Additional information concerning Morgan's coming to America and his relationship with the Barber family is provided by R.W. Julian in a commentary he contributed to Bowers, Silver Dollars and Trade Dollars of the United States: A Complete Encyclopedia:
"The Englishman embarked from Liverpool on board the Illinois on September 27, 1876, arriving at the port of Philadelphia 12 days later. The new engraver went directly to the Mint where he received a friendly welcome from the superintendent, James Pollock. The Barbers, father and son, were less than pleased to see Morgan and the reception was correct, but chilly. In the meantime, Fremantle had sent Linderman a number of non-Morgan English eagle designs for contemplation. Morgan then traveled to Washington where he spent a day discussing possible designs for the silver coins with the director. Linderman favored a return to the female head of Liberty as seen on the coinage prior to 1836 and also a strong eagle on the reverse. Morgan well understood that Dr. Linderman would be looking over his shoulder at every step, controlling the exact form the new designs were to take.
"Upon his return to Philadelphia, Morgan was curtly informed by Chief Engraver William Barber that there was no room in the Mint for him to work, and the modeling would have to be done elsewhere. It is true that the Mint was cramped for space in 1876, but Barber could have found room for the new engraver had it been necessary. (Linderman eventually ordered that this be done.) In the meantime Morgan did much of the work at 3727 Chestnut Street, a rooming house that was one of several places where he stayed after his arrival in America. Morgan enrolled at the Academy of Fine Arts to enrich his knowledge of American art as well as to meet others in his field. It was at about this time that he was introduced by Thomas Eakins, Philadelphia artist, to Anna Willess Williams, a local teacher. Morgan persuaded her, with some difficulty, to pose for the Liberty head that Linderman wanted for his silver coinage. According to an article in The Numismatist of May 1896, there were five sittings in November 1876. The original designs were intended for use on the half dollar. At the time, no coinage of silver dollars was contemplated."

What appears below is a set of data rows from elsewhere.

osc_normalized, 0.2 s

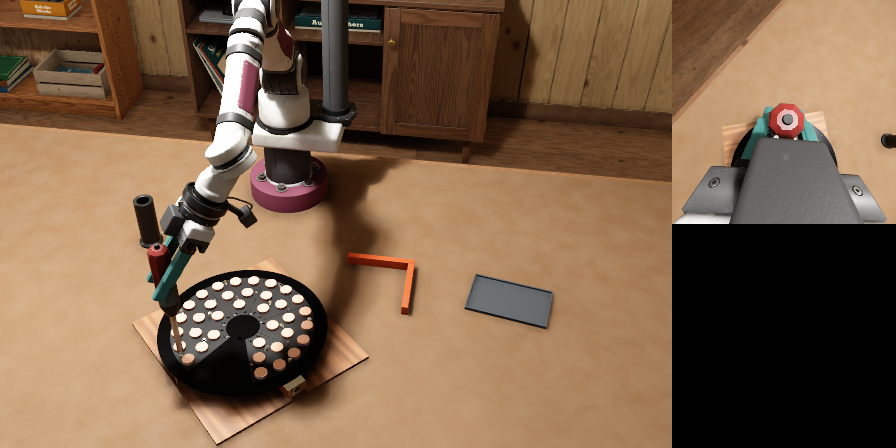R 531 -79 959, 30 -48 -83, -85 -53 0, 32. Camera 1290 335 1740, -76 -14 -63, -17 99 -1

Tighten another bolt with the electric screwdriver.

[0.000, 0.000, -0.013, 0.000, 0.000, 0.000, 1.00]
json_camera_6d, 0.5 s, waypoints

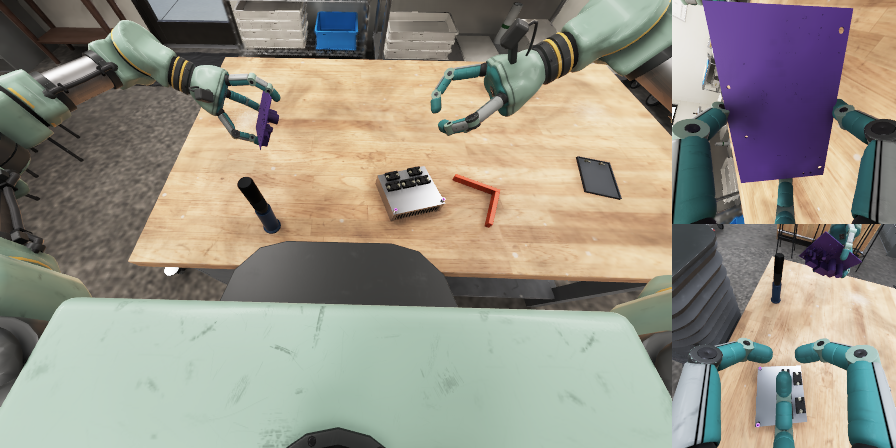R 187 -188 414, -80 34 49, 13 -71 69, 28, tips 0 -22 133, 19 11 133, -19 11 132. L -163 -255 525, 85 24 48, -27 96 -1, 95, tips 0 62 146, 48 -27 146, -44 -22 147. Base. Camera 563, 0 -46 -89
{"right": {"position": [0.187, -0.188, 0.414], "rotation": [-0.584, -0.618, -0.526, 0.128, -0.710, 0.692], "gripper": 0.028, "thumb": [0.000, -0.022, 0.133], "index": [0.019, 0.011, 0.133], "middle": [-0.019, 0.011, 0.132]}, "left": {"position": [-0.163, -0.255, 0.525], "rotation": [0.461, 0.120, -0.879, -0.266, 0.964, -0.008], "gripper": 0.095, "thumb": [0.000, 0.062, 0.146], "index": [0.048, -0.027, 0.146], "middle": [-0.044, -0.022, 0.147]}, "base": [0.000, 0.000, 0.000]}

Following Chief Engraver William Barber's death in 1879, Morgan hoped that he would be named to the post. However, the nod went to Barber's son Charles, a man of relatively few talents in the engraving field. Charles Barber remained in the position for many years, until his death on February 18, 1917. Subsequently, Morgan became chief engraver, but this was late in his life, and his "glory years" had already been spent in a secondary position. He remained chief engraver until his death on January 4, 1925.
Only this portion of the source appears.